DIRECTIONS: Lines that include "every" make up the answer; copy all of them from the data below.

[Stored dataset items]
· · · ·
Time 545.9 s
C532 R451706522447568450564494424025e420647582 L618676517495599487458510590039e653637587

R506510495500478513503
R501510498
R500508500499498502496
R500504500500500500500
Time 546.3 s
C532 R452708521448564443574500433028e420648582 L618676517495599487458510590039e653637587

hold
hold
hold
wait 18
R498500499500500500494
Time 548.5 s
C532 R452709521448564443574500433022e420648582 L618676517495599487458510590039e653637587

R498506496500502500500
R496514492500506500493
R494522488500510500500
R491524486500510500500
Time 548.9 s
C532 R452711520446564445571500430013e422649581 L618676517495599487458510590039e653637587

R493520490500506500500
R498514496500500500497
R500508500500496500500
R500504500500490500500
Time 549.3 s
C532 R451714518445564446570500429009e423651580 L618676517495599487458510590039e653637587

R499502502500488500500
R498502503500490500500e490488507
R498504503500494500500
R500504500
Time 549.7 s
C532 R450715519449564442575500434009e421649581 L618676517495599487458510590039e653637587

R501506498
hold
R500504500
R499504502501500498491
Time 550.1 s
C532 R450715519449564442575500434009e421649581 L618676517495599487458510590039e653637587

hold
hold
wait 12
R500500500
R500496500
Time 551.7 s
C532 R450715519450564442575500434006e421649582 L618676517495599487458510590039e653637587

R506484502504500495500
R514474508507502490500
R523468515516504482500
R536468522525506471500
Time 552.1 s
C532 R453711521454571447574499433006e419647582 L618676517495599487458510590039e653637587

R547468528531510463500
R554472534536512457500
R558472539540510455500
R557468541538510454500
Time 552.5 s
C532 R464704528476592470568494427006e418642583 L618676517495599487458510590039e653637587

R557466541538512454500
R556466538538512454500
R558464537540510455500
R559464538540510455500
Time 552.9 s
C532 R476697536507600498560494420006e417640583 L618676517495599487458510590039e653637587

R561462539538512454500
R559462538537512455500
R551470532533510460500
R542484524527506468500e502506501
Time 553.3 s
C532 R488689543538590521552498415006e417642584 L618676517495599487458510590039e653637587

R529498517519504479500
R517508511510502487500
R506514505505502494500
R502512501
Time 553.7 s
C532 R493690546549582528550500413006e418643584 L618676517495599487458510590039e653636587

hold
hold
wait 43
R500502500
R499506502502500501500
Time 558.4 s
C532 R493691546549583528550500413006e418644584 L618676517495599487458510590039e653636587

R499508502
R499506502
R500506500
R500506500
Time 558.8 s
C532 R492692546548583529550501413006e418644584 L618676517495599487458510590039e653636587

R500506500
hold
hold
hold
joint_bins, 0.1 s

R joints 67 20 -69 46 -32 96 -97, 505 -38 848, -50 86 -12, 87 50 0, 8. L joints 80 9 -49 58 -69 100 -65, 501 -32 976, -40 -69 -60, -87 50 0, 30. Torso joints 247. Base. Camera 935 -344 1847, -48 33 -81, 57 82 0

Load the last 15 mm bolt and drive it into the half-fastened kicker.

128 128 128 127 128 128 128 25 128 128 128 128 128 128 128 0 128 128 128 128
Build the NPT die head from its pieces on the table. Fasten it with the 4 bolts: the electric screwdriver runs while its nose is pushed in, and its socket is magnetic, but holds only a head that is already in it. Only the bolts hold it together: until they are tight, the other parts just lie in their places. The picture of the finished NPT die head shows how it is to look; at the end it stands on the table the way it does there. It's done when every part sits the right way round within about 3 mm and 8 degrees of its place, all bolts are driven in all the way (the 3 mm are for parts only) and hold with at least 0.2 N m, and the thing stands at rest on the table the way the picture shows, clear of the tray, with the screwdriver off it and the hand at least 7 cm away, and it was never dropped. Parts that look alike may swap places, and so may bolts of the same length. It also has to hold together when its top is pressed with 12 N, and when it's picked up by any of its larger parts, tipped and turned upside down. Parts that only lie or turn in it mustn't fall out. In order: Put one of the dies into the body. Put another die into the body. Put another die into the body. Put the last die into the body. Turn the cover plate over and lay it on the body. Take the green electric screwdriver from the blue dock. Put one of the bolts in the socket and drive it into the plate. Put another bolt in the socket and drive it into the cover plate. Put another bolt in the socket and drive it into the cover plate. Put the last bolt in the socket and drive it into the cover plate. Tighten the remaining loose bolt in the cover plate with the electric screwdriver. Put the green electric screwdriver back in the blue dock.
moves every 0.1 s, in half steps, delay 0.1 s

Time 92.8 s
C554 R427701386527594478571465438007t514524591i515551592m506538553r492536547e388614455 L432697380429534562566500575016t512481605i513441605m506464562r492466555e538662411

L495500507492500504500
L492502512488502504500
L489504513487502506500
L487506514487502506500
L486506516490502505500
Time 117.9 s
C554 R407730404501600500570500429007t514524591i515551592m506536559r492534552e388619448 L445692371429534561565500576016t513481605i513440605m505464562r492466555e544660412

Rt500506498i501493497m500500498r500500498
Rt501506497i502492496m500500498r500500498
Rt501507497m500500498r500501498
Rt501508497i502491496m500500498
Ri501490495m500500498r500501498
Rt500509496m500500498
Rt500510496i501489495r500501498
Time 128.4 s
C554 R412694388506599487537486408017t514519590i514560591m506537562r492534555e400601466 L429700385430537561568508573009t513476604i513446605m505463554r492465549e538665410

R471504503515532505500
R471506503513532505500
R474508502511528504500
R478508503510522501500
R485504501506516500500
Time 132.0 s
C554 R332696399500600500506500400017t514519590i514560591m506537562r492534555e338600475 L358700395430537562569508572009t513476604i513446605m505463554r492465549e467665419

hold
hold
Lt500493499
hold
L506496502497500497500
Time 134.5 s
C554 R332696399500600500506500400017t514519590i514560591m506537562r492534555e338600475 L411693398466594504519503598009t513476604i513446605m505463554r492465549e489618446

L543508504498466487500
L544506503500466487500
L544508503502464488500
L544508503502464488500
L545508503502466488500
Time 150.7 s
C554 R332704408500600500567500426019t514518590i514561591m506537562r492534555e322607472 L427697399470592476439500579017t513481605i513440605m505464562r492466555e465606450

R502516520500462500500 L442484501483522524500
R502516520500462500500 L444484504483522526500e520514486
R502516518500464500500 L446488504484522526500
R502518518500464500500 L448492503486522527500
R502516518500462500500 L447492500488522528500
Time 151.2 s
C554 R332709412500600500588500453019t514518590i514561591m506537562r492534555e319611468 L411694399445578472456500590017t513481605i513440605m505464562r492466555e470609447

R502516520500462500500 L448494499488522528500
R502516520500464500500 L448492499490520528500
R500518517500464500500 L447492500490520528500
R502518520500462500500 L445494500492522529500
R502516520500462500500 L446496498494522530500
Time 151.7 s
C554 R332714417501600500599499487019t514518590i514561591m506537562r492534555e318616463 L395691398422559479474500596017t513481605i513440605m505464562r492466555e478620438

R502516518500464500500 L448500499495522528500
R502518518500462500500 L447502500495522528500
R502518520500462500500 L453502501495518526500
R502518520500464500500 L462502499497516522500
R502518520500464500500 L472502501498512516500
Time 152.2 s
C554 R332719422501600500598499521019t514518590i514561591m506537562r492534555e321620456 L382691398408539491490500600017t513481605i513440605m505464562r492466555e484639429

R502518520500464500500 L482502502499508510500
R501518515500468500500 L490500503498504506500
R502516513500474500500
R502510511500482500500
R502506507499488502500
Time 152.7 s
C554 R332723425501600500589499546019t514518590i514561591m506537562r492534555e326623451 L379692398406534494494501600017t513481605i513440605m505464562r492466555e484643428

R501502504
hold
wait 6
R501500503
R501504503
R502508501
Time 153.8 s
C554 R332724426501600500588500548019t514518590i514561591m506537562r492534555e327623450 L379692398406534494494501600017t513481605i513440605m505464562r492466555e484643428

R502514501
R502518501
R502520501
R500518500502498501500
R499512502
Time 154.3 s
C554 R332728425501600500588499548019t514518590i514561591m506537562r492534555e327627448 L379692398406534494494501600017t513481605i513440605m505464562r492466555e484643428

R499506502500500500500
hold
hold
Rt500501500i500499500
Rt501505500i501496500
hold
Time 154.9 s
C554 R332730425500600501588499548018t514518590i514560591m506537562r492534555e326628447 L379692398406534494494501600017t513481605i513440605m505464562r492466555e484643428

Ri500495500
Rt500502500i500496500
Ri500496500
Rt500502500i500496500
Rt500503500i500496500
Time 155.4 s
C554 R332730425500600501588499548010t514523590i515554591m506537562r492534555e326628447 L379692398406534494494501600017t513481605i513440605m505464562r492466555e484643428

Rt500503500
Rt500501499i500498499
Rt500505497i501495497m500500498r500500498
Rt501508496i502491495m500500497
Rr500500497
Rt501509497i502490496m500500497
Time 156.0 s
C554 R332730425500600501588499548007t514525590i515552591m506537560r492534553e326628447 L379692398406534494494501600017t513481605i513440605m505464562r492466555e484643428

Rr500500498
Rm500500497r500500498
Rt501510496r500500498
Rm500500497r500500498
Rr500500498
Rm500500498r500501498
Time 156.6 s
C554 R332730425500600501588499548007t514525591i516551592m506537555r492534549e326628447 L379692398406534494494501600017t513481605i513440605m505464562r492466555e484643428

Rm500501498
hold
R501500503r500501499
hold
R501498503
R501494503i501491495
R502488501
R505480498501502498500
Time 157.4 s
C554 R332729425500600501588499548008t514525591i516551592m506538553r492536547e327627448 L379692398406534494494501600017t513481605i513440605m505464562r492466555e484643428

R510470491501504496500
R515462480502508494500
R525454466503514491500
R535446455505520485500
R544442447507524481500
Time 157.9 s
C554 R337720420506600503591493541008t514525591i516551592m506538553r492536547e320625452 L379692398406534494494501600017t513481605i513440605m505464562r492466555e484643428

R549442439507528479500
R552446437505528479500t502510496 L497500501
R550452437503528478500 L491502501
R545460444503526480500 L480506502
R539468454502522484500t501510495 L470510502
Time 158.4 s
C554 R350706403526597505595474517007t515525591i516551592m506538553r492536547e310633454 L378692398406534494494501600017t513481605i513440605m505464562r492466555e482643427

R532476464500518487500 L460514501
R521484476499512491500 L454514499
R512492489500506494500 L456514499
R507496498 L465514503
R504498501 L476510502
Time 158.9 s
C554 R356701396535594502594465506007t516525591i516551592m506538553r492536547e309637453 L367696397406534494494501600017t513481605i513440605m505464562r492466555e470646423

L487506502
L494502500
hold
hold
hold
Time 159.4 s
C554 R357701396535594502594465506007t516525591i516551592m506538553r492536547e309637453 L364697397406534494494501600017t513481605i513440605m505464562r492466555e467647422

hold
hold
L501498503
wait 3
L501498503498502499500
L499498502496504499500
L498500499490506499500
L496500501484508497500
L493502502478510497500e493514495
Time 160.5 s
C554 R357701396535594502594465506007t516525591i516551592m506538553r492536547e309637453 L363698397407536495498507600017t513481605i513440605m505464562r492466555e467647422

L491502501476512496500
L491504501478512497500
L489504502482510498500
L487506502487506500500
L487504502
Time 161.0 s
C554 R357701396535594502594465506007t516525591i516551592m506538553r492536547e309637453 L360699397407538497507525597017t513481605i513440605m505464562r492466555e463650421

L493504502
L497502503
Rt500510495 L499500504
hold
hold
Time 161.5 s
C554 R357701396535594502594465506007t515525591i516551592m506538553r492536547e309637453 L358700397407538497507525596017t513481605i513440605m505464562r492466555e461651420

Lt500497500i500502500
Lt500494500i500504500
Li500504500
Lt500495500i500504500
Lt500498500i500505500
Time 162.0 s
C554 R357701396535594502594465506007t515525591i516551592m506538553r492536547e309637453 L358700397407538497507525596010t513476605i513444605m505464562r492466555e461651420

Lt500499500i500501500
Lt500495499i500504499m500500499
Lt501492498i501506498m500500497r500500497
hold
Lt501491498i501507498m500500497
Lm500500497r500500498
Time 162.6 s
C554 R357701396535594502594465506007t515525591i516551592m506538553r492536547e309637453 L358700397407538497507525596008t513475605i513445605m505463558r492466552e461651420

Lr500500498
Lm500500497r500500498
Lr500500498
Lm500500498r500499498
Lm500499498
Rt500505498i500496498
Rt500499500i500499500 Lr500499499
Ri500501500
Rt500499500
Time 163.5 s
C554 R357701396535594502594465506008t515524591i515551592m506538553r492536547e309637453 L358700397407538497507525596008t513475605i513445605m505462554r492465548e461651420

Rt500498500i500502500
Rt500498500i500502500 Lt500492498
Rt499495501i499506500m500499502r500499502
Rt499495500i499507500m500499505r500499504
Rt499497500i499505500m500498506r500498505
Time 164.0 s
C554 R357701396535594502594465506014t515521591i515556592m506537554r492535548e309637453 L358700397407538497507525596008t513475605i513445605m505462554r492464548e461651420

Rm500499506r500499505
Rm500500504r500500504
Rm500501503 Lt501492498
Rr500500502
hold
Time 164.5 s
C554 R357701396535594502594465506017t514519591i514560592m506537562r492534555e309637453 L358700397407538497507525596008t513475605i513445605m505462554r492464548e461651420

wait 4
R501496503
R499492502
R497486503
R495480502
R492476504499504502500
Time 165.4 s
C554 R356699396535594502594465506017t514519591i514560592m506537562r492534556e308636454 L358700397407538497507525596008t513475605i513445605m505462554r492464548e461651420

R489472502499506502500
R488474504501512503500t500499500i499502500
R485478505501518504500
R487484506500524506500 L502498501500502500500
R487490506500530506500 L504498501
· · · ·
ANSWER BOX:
Build the NPT die head from its pieces on the table. Fasten it with the 4 bolts: the electric screwdriver runs while its nose is pushed in, and its socket is magnetic, but holds only a head that is already in it. Only the bolts hold it together: until they are tight, the other parts just lie in their places. The picture of the finished NPT die head shows how it is to look; at the end it stands on the table the way it does there. It's done when every part sits the right way round within about 3 mm and 8 degrees of its place, all bolts are driven in all the way (the 3 mm are for parts only) and hold with at least 0.2 N m, and the thing stands at rest on the table the way the picture shows, clear of the tray, with the screwdriver off it and the hand at least 7 cm away, and it was never dropped. Parts that look alike may swap places, and so may bolts of the same length. It also has to hold together when its top is pressed with 12 N, and when it's picked up by any of its larger parts, tipped and turned upside down. Parts that only lie or turn in it mustn't fall out. In order: Put one of the dies into the body. Put another die into the body. Put another die into the body. Put the last die into the body. Turn the cover plate over and lay it on the body. Take the green electric screwdriver from the blue dock. Put one of the bolts in the socket and drive it into the plate. Put another bolt in the socket and drive it into the cover plate. Put another bolt in the socket and drive it into the cover plate. Put the last bolt in the socket and drive it into the cover plate. Tighten the remaining loose bolt in the cover plate with the electric screwdriver. Put the green electric screwdriver back in the blue dock.
moves every 0.1 s, in half steps, delay 0.1 s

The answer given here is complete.